River drainage patterns provide clues to the rock types and erosional
processes involved in landscape evolution. Here in the Gotel Mountains
along the border between Nigeria and Cameroon two distinct and highly
contrasting patterns are evident. The lowlands in the northern and
northwestern parts of the scene exhibit "dendritic" patterns, while the
highlands in the southern and southeastern parts of the scene show
"rectangular" and other linear drainage patterns.
Dendritic drainage patterns appear almost random. Moving upstream,
streams split into smaller and smaller channels, with finer and finer
spacing, and they show little preference for map orientation other than
to complete the pattern. In contrast, rectangular and other linear
drainage patterns show a distinct preference for certain orientations
in map view. In this scene, the two major preferred orientations are
rotated slightly clockwise of north-south and east-west.
Linear drainage patterns usually match the cracking patterns that
can occur in relatively hard rocks, including igneous rocks such as
granite and basalt. Stream erosion typically follows such lines of
weakness in these hard rocks. Meanwhile, the randomness of dendritic
patterns indicates that no such cracks nor any other geologic structure
controls the erosion where that pattern occurs.
Given the above, the topographic pattern in this scene appears to
tell us the following about the geology of this location. The lowlands
are composed of poorly consolidated (relatively soft) rocks or sediments
that are at least 100 meters (330 feet) thick and are "massive" (uniform,
with no prominent layering at the observed scale). The randomness of the
dendritic patterns further indicates that stream erosion is the only
significant dynamic process altering the lowland landscape. Forces such
as volcanism and tectonics are not altering these landforms.
Meanwhile, the neighboring highlands are composed of crystalline
rocks, such as granite, that are very hard (generally resistant to
erosion) and probably very old. Sometime through their history these
rocks cracked, perhaps when they cooled, perhaps under tectonic stress,
or perhaps when pressure upon them was relieved when they were unearthed
by erosion. Now at the surface, these cracks are zones of weakness as
these hard rocks otherwise resist stream erosion.
But while the topographic data gives clues, it does not always provide
definitive answers. Are the lowlands made up of soft sediments washed in
from elsewhere or are they simply rocks "softened" by weathering
(disintegration into sand) in place over time. If the latter, might
they in fact have been granite also? The two patterns interfinger
geographically, suggesting that the rugged highlands may be evolving
into the dendritic lowlands. Weathering products (loose sands) tend to
accumulate in place in low relief terrain because erosion there is slow
to remove them. Also, granites are typically "massive" and cracking
patterns vanish when the rocks disintegrate. The topographic data
indeed provide thought provoking evidence, but definitive answers will
require fieldwork or other additional evidence.

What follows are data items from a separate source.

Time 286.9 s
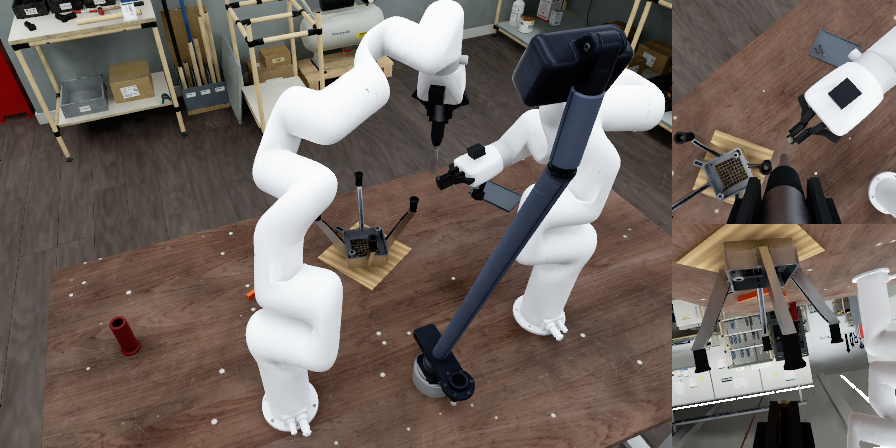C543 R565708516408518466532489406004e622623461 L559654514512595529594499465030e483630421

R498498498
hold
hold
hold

This image was created directly from an SRTM elevation model. A shade
image was derived by computing topographic slope in the north-south
direction. Northern slopes appear bright and southern slopes appear
dark. The shade image was then merged with a height-as-brightness image,
which helps clarify the continuity of the drainage networks.
Elevation data used in this image was acquired by the Shuttle Radar
Topography Mission (SRTM) aboard the Space Shuttle Endeavour, launched
on February 11, 2000. SRTM used the same radar instrument that comprised
the Spaceborne Imaging Radar-C/X-Band Synthetic Aperture Radar
(SIR-C/X-SAR) that flew twice on the Space Shuttle Endeavour in 1994.
SRTM was designed to collect three-dimensional measurements of the
Earth's surface. To collect the 3-D data, engineers added a 60-meter-long
(200-foot) mast, installed additional C-band and X-band antennas, and
improved tracking and navigation devices. The mission is a cooperative
project between the National Aeronautics and Space Administration (NASA),
the National Geospatial-Intelligence Agency (NGA) of the U.S. Department
of Defense (DoD), and the German and Italian space agencies. It is
managed by NASA's Jet Propulsion Laboratory, Pasadena, Calif., for NASA's
Earth Science Enterprise, Washington, D.C.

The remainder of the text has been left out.